The film’s intimate camera heightens this sense of feminine interiority, whether through force as in its wrenching silent close-up of Lara’s screams or through precise metaphorical constructions as when Fontaine’s stilted lecture about flowers as a stand-in for women’s sexuality overlays shots of mindless insects crawling over fleshy pink rose petals. Carmilla’s commentary on the same subject when she tells Lara a rose “doesn’t want to be picked” is one of the film’s more interesting pieces of gender politics, positioning normative heterosexual culture as inherently violent and lesbianism as more fundamentally connected to the natural cycle of birth and death.

The romance between the two girls is at once childish and freighted with a very adult sense of heartbreak and absence. Carmilla has no past, no memories. Lara has no mother, and only a lonely, isolated life under Fontaine’s rigid rules to occupy her time. They must be multiple things to one another, occupying complex roles the world around them is in no way prepared to accept. The scene in which Fontaine walks in on an intimate moment is crushing in its brittle failure as the older woman’s own repressed sexuality and fear at seeing her own “sins” repeated by her ward boils over into strangled, shivering rage.
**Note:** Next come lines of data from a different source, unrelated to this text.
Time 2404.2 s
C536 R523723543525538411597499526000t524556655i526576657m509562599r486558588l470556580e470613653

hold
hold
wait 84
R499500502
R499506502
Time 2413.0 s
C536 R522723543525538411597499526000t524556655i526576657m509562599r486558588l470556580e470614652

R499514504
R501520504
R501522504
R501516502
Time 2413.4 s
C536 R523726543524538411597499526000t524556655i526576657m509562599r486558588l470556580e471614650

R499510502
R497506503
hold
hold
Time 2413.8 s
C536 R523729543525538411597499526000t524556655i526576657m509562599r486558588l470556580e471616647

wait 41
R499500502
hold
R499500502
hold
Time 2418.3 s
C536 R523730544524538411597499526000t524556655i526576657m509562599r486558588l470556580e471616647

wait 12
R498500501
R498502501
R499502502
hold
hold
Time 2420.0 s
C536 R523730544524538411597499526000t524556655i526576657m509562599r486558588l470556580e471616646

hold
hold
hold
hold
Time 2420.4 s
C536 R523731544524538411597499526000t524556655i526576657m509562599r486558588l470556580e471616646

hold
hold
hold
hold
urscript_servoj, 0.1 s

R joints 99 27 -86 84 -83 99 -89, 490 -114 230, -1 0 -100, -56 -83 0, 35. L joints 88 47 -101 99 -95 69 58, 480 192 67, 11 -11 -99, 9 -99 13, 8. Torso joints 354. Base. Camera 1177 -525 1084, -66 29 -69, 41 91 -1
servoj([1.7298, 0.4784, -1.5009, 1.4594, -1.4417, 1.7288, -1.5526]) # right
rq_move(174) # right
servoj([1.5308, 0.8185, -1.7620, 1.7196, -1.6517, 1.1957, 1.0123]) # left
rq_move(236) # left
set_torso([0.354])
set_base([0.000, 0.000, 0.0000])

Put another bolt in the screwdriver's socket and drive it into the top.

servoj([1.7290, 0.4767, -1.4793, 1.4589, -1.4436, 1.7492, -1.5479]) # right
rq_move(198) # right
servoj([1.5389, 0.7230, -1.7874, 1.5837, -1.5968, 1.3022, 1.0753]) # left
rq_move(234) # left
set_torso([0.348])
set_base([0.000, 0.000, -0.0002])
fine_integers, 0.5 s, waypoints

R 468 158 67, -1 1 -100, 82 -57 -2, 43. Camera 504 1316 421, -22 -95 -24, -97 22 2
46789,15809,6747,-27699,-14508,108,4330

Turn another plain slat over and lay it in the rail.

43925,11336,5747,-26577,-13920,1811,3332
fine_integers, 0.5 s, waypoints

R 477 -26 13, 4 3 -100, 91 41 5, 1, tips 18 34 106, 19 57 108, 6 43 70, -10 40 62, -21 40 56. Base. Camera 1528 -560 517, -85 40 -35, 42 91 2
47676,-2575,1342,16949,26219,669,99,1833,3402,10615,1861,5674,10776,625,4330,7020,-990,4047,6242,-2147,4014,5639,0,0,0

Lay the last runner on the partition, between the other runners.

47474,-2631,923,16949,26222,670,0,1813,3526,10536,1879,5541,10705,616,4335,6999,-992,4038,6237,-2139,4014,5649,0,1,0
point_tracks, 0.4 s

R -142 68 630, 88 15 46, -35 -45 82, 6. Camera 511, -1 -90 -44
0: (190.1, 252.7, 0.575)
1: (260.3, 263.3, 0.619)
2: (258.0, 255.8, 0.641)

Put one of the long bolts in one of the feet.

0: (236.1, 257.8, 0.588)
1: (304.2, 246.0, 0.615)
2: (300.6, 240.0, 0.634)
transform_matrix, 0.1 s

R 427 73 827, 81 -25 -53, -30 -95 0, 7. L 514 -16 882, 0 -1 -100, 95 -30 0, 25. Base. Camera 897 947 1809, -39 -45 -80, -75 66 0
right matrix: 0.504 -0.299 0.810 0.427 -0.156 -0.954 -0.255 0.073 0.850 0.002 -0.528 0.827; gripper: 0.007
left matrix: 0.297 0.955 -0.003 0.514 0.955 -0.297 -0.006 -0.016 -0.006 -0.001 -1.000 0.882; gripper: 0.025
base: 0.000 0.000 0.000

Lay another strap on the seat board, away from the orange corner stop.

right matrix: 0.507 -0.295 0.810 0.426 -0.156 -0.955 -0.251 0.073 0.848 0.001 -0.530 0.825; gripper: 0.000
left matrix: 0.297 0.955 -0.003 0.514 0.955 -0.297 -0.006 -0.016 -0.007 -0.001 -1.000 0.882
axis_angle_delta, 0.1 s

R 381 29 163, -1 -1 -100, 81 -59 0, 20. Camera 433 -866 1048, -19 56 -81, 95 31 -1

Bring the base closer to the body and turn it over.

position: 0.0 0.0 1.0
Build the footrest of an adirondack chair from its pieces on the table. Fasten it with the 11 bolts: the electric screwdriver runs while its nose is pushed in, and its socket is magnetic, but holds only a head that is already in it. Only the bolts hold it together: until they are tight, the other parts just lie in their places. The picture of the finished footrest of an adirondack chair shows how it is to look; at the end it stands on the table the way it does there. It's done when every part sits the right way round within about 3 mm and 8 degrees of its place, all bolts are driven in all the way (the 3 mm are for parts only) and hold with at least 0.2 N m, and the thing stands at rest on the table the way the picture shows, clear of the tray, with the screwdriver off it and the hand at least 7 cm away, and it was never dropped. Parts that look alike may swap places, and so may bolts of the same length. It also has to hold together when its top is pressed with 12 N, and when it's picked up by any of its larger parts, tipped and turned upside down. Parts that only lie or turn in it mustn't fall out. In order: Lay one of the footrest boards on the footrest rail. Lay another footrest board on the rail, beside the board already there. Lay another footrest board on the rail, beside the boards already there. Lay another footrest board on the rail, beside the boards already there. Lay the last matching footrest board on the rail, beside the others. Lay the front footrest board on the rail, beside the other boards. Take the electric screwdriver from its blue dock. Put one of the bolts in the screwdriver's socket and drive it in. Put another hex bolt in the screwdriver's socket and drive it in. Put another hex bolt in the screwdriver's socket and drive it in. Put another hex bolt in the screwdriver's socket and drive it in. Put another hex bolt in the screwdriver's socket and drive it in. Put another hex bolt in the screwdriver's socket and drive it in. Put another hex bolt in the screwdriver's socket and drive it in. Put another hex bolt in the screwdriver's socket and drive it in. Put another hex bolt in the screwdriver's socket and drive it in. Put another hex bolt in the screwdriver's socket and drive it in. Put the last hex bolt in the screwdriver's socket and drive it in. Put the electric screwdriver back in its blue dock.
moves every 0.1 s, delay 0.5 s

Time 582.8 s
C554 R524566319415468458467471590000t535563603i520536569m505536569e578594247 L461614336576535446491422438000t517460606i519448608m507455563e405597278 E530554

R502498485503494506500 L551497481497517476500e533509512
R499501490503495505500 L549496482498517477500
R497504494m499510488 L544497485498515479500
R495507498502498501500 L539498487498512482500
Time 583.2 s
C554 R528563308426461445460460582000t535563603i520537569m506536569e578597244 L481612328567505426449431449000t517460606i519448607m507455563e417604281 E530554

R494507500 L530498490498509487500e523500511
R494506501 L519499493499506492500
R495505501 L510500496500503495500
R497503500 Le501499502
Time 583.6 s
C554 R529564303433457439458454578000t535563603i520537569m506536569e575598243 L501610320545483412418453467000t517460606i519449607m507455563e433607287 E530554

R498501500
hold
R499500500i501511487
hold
Everything that follows is equal parts daydream and nightmare, an utterly unsentimental depiction of adult hysterics pulverizing the boundaries of the fragile world in which children live. Lara is dragged screaming into adulthood through a trauma far worse than anything in one of her violent, sexualized dreams, her symbolic left-handedness finally bound and corrected in a way Fontaine’s canvas straps never achieved. More than mysterious killings, more than hazy occultism or suspicions of possession, for young women to find what they need in each other is the ultimate abomination.